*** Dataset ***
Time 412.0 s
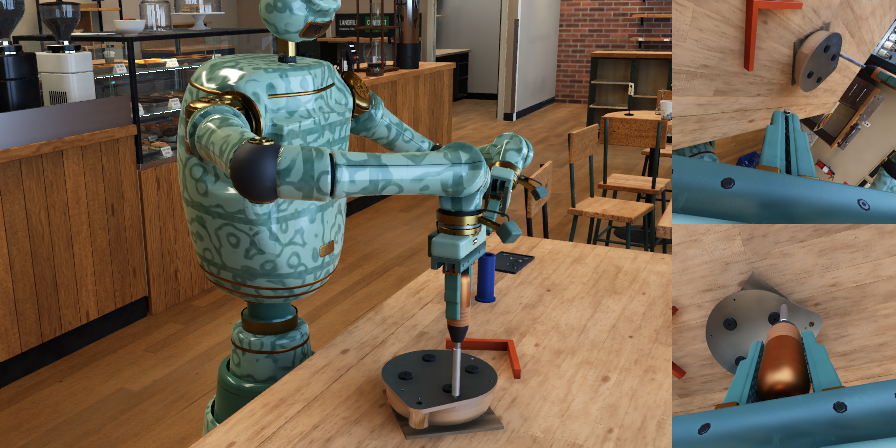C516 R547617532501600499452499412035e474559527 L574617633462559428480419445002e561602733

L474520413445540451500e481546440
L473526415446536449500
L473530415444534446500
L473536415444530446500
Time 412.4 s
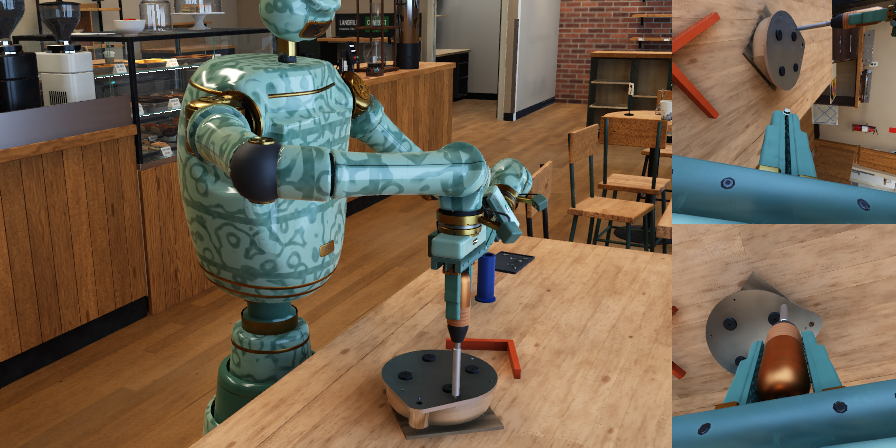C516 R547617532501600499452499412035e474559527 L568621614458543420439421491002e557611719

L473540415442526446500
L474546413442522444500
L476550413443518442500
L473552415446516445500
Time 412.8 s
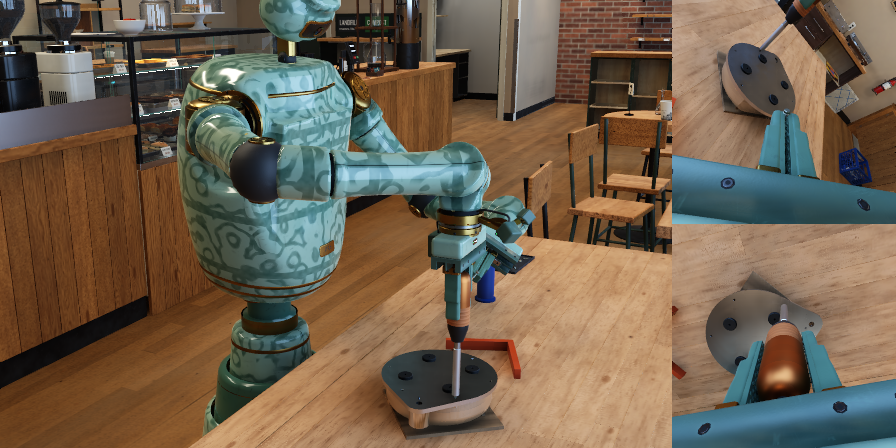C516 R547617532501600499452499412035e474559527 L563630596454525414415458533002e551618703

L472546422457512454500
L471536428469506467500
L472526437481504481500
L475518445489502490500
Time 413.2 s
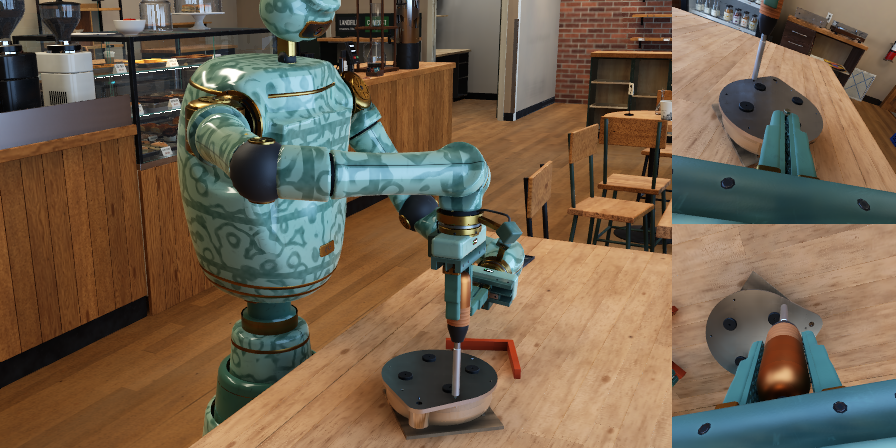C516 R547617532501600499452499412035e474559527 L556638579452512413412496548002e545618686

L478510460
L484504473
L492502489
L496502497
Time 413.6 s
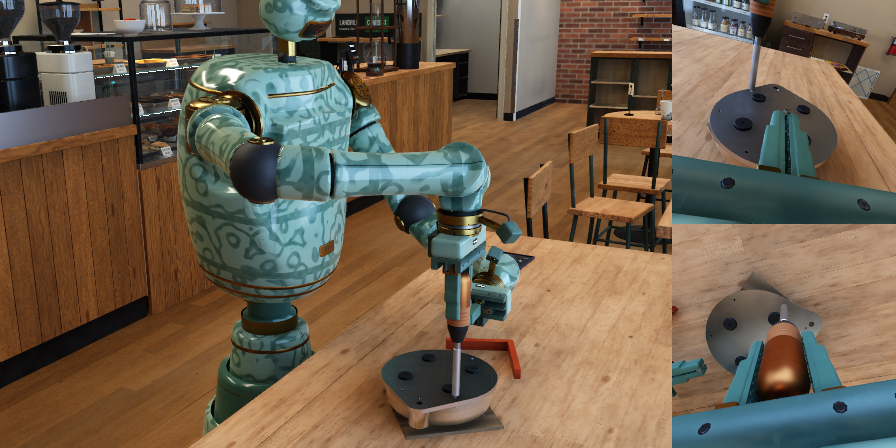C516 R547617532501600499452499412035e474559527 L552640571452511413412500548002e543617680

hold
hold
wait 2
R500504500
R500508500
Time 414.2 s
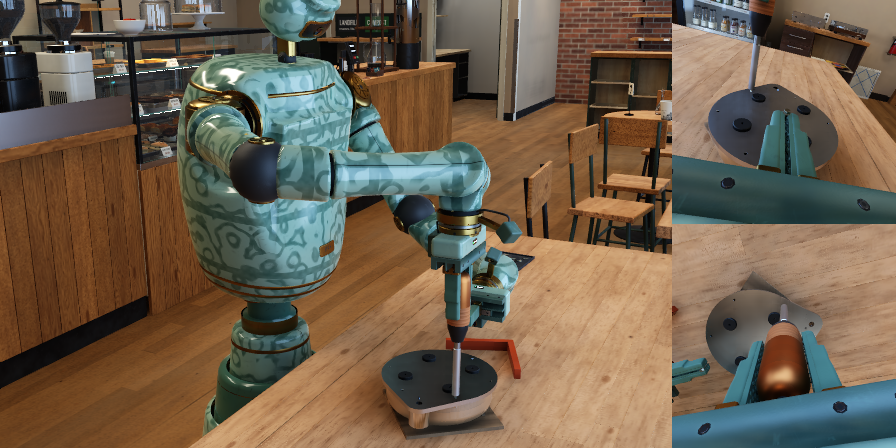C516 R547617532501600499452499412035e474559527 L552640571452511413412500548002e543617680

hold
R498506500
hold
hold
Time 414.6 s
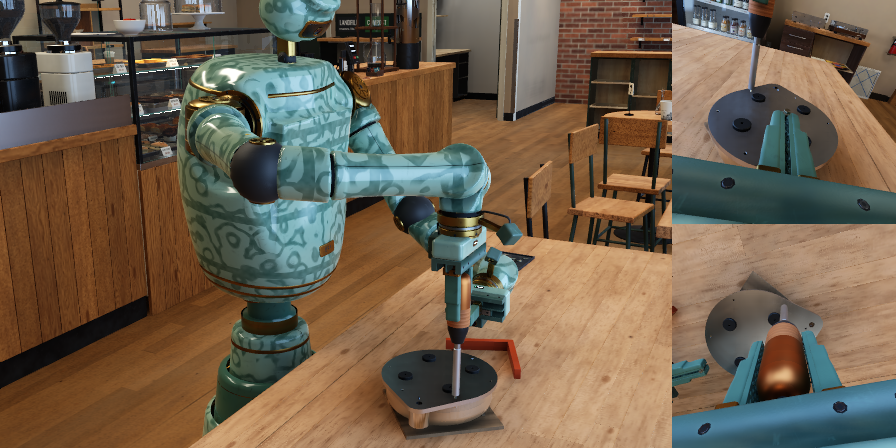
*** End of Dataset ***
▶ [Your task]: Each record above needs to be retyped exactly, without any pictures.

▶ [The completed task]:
Time 412.0 s
C516 R547617532501600499452499412035e474559527 L574617633462559428480419445002e561602733

L474520413445540451500e481546440
L473526415446536449500
L473530415444534446500
L473536415444530446500
Time 412.4 s
C516 R547617532501600499452499412035e474559527 L568621614458543420439421491002e557611719

L473540415442526446500
L474546413442522444500
L476550413443518442500
L473552415446516445500
Time 412.8 s
C516 R547617532501600499452499412035e474559527 L563630596454525414415458533002e551618703

L472546422457512454500
L471536428469506467500
L472526437481504481500
L475518445489502490500
Time 413.2 s
C516 R547617532501600499452499412035e474559527 L556638579452512413412496548002e545618686

L478510460
L484504473
L492502489
L496502497
Time 413.6 s
C516 R547617532501600499452499412035e474559527 L552640571452511413412500548002e543617680

hold
hold
wait 2
R500504500
R500508500
Time 414.2 s
C516 R547617532501600499452499412035e474559527 L552640571452511413412500548002e543617680

hold
R498506500
hold
hold
Time 414.6 s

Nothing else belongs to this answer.